The auto makers more than doubled their productive capacity during the war and the influx of workers put the most severe pressures on the city in its long history.

(Visitors are often amazed to find that Detroit is older than many of the colonial cities in the East, founded in 1701 as a military post and trading center by Antoine de la Mothe Cadillac, a French adventurer and explorer who recognized the site as well suited for command of the lakes and well removed from the power of the French crown and church centered at the older post at Mackinac.)

Whites from Appalachia and blacks from the Deep South poured into the city and were jammed into already congested neighborhoods - the blacks into "Paradise Valley" on the near east side and Southern whites into the near west side along the Cass Corridor. Woodward Avenue was the dividing line and, for a few days in 1943, a battlefield.

Many black families had settled here in the early 19th century, since Detroit was northern U.S. terminus of the "Underground Railroad" which moved runaway slaves from the South to the North and Canada. From these older families, a black middle class had grown, successful but separate. Racism ran deep.

In 1932, GM seriously considered dropping Cadillac, because of the weak luxury-car market in the depths of the Depression. Nicholas Dreystadt, Cadillac service manager at the time, had noticed that the Cadillac was very popular with middle-class blacks, despite Cadillac's policy of not selling to blacks.

At an Executive Committee meeting called by Chairman Alfred P. Sloan to consider Cadillac's fate, Dreystadt made a surprise appearance with a scheme to save the car. Dreystadt was one of the last of the managers who rose to the top from the factory floor. He still spoke with a German accent, having immigrated to the United States in 1912 at the age of 13 as a member of a Mercedes racing team.

Dreystadt pointed out that since blacks (Negroes in those days) had limited access to high-status housing and other signs of success, wealthy blacks had adopted Cadillac as a status symbol. (Packard was the favored car of the white old-money class.)

Dreystadt pointed out that blacks paid a premium to white buyers to front for them. Demand like this should be exploited, he said. The committee give Dreystadt 18 months to develop the Negro market. By the end of 1934, Cadillac sales were moving up and the division was making money.

Dreystadt was not a civil rights crusader, but unlike many in the auto industry he drew no color line.
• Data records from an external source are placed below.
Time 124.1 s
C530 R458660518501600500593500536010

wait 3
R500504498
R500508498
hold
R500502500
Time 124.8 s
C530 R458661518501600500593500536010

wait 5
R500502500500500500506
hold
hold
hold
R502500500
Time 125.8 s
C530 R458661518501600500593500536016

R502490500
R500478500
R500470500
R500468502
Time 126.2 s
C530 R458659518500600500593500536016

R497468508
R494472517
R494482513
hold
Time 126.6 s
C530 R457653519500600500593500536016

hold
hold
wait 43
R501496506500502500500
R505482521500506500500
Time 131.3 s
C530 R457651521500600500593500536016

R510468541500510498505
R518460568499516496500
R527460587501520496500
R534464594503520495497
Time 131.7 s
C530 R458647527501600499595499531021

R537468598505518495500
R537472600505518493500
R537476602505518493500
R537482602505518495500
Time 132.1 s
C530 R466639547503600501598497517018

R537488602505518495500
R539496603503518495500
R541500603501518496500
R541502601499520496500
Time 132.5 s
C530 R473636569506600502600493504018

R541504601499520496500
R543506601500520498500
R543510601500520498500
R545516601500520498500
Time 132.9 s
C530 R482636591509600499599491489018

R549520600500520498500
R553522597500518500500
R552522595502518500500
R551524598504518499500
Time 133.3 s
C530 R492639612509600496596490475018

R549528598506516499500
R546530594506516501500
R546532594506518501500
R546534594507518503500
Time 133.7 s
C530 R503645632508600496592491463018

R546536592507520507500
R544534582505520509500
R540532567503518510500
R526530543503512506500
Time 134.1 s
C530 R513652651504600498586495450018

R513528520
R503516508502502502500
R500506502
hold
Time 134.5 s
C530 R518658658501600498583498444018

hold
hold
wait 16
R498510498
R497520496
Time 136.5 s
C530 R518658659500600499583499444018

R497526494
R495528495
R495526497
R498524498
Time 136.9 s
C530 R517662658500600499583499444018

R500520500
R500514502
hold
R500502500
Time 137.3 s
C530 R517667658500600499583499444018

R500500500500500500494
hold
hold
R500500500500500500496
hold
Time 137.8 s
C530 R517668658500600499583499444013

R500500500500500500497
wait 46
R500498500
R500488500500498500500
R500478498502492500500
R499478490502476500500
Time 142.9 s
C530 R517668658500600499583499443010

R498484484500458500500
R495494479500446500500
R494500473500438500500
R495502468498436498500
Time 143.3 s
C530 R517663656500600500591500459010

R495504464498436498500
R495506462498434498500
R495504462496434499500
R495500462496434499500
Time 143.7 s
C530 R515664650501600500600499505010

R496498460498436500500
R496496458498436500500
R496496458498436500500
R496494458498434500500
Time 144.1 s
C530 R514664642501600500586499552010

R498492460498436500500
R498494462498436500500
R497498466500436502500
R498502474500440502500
So when as general manager of Cadillac during the war he accepted a contract to produce aircraft gyroscopes and skilled workers were simply not to be found, he startled the corporation by hiring and training 2,000 aging black prostitutes from Paradise Valley. He and his personnel manager, James M. Roche, also hired their madams, reasoning plausibly enough that they could manage the women.

Dreystadt's unorthodox approach had often put him at odds with the professional managers who were increasingly taking over the auto industry, but this episode put him at odds with just about everyone. In fact, the women did well and eventually surpassed their quotas.

There were plenty of jokes about Dreystadt's "red-light district," but he did not think they were funny. At war's end, the women were let go because returning veterans had preference and the workers wanted them out of the plants. Dreystadt felt he had personally failed these women (several reportedly committed suicide rather than return to their old lives) to whom he had given a taste of dignity and self-respect

The riot started on a hot Sunday in July of 1943 with fights on Belle Isle between white and black youths and servicemen. It was over within the week, but before it ended the city witnessed a race riot as ugly as any in history, 35 people were known to have been killed and for the first time in the nation's history regular troops of the U.S. Army were used to halt a racial conflict. The next time they were used, in 1967, it would again be in Detroit.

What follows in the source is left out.